Pilkada dan Dwifungsi TNI/Polri

Khoirul Iksan

2 min read

Tinggal menghitung hari dan pekan saja, Pemilihan Kepala Daerah (Pilkada) serentak se-Indonesia dalam rangka memilih gubernur, bupati, dan wali kota akan dilaksanakan. Salah satu yang harus diperhatikan adalah kemunculan kandidat yang berlatarbelakang TNI dan Polri.

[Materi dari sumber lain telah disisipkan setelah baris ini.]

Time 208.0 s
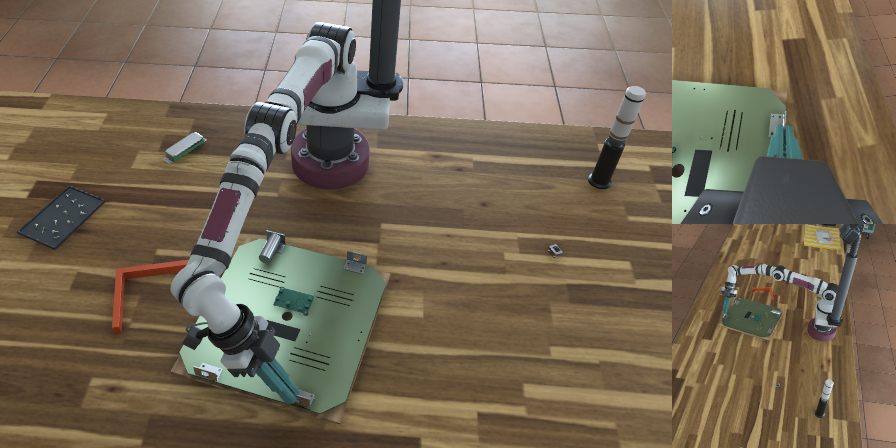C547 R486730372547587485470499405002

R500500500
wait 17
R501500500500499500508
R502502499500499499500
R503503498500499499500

Memang, semua orang atau pihak dapat mencalonkan diri untuk menjadi pemimpin, tak terkecuali eks aparatur negara pun bisa mencalonkan diri maju di pemilu. Bahkan presiden terpilih pada pemilihan presiden tahun ini, yakni Prabowo Subianto, adalah mantan jenderal TNI. Sebelumnya juga ada SBY yang terpilih sebagai presiden melalui sistem demokrasi.

Dwifungsi

Aparatur negara, khususnya orang-orang militer, berpartisipasi dan berkompetisi dalam pemilu dimulai sejak era Orde Baru, di bawah rezim Soeharto, yang dilegitimasi melalui penetapan dasar hukum yang berkesinambungan, dari Ketetapan MPRS No. II Tahun 1969 hingga Ketetapan MPR No. IV Tahun 1978, juga Undang-Undang No. 82 Tahun 1982 tentang peran ganda TNI sebagai alat pertahanan negara dan peran di ranah kehidupan sosial-politik, yang sering disebut dengan Dwifungsi ABRI. Atas nama Dwifungsi ABRI, dengan dukungan dasar hukum yang kuat itu, militer Indonesia mengemban dua tugas utama. Pertama, menjaga keamanan serta ketertiban negara, dan kedua, memegang kekuasaan serta (berhak) mengatur negara. Selain itu, ABRI berperan ganda sebagai “dinamisator sekaligus stabilisator” dalam kehidupan berbangsa dan bernegara (Arifin Tambunan, dkk., Pejuang dan Prajurit: Konsepsi dan Implementasi Dwifungsi ABRI, 1984:171).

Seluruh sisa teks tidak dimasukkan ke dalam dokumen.